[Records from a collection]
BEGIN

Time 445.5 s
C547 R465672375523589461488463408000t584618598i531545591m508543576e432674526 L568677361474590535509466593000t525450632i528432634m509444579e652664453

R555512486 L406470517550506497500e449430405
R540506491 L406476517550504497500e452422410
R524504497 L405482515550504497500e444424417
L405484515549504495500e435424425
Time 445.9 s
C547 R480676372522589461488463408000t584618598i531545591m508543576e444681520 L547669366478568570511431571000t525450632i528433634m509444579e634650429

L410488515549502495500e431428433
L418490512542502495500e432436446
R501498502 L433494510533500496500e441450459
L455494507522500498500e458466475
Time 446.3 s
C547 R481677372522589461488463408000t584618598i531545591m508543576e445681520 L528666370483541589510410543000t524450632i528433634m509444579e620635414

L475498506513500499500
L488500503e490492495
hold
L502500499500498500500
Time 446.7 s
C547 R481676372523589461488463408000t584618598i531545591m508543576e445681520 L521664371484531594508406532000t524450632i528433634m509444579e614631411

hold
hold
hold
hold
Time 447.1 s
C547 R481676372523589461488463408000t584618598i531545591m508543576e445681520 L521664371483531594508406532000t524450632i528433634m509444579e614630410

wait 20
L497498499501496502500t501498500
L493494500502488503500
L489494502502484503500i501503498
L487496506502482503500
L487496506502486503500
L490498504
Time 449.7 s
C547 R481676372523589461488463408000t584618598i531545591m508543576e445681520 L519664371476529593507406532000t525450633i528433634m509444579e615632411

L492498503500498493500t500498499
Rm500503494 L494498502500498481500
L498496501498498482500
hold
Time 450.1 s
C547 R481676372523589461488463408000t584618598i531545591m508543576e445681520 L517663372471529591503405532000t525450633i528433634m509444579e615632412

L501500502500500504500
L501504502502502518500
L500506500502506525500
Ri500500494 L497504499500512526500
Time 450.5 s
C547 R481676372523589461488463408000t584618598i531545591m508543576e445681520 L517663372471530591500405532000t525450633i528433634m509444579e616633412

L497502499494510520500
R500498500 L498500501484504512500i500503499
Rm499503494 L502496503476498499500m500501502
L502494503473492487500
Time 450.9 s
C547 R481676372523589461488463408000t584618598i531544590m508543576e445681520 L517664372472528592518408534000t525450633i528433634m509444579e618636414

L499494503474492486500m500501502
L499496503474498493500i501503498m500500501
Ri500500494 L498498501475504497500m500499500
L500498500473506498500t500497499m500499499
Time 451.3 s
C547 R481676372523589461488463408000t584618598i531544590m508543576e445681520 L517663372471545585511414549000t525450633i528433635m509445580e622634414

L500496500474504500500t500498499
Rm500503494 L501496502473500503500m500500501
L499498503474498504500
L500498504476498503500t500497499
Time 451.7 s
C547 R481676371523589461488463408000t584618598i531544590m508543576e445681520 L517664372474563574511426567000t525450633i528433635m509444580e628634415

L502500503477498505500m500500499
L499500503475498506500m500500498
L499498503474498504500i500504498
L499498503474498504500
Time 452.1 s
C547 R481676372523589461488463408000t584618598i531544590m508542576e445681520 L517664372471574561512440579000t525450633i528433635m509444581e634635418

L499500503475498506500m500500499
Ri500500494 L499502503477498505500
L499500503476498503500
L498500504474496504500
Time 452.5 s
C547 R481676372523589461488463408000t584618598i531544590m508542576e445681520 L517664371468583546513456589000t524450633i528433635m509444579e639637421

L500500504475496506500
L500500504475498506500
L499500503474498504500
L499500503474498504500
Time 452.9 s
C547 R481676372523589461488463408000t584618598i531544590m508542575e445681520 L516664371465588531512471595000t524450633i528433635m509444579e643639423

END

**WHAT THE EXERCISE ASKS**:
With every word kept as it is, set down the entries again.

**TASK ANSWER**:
Time 445.5 s
C547 R465672375523589461488463408000t584618598i531545591m508543576e432674526 L568677361474590535509466593000t525450632i528432634m509444579e652664453

R555512486 L406470517550506497500e449430405
R540506491 L406476517550504497500e452422410
R524504497 L405482515550504497500e444424417
L405484515549504495500e435424425
Time 445.9 s
C547 R480676372522589461488463408000t584618598i531545591m508543576e444681520 L547669366478568570511431571000t525450632i528433634m509444579e634650429

L410488515549502495500e431428433
L418490512542502495500e432436446
R501498502 L433494510533500496500e441450459
L455494507522500498500e458466475
Time 446.3 s
C547 R481677372522589461488463408000t584618598i531545591m508543576e445681520 L528666370483541589510410543000t524450632i528433634m509444579e620635414

L475498506513500499500
L488500503e490492495
hold
L502500499500498500500
Time 446.7 s
C547 R481676372523589461488463408000t584618598i531545591m508543576e445681520 L521664371484531594508406532000t524450632i528433634m509444579e614631411

hold
hold
hold
hold
Time 447.1 s
C547 R481676372523589461488463408000t584618598i531545591m508543576e445681520 L521664371483531594508406532000t524450632i528433634m509444579e614630410

wait 20
L497498499501496502500t501498500
L493494500502488503500
L489494502502484503500i501503498
L487496506502482503500
L487496506502486503500
L490498504
Time 449.7 s
C547 R481676372523589461488463408000t584618598i531545591m508543576e445681520 L519664371476529593507406532000t525450633i528433634m509444579e615632411

L492498503500498493500t500498499
Rm500503494 L494498502500498481500
L498496501498498482500
hold
Time 450.1 s
C547 R481676372523589461488463408000t584618598i531545591m508543576e445681520 L517663372471529591503405532000t525450633i528433634m509444579e615632412

L501500502500500504500
L501504502502502518500
L500506500502506525500
Ri500500494 L497504499500512526500
Time 450.5 s
C547 R481676372523589461488463408000t584618598i531545591m508543576e445681520 L517663372471530591500405532000t525450633i528433634m509444579e616633412

L497502499494510520500
R500498500 L498500501484504512500i500503499
Rm499503494 L502496503476498499500m500501502
L502494503473492487500
Time 450.9 s
C547 R481676372523589461488463408000t584618598i531544590m508543576e445681520 L517664372472528592518408534000t525450633i528433634m509444579e618636414

L499494503474492486500m500501502
L499496503474498493500i501503498m500500501
Ri500500494 L498498501475504497500m500499500
L500498500473506498500t500497499m500499499
Time 451.3 s
C547 R481676372523589461488463408000t584618598i531544590m508543576e445681520 L517663372471545585511414549000t525450633i528433635m509445580e622634414

L500496500474504500500t500498499
Rm500503494 L501496502473500503500m500500501
L499498503474498504500
L500498504476498503500t500497499
Time 451.7 s
C547 R481676371523589461488463408000t584618598i531544590m508543576e445681520 L517664372474563574511426567000t525450633i528433635m509444580e628634415

L502500503477498505500m500500499
L499500503475498506500m500500498
L499498503474498504500i500504498
L499498503474498504500
Time 452.1 s
C547 R481676372523589461488463408000t584618598i531544590m508542576e445681520 L517664372471574561512440579000t525450633i528433635m509444581e634635418

L499500503475498506500m500500499
Ri500500494 L499502503477498505500
L499500503476498503500
L498500504474496504500
Time 452.5 s
C547 R481676372523589461488463408000t584618598i531544590m508542576e445681520 L517664371468583546513456589000t524450633i528433635m509444579e639637421

L500500504475496506500
L500500504475498506500
L499500503474498504500
L499500503474498504500
Time 452.9 s
C547 R481676372523589461488463408000t584618598i531544590m508542575e445681520 L516664371465588531512471595000t524450633i528433635m509444579e643639423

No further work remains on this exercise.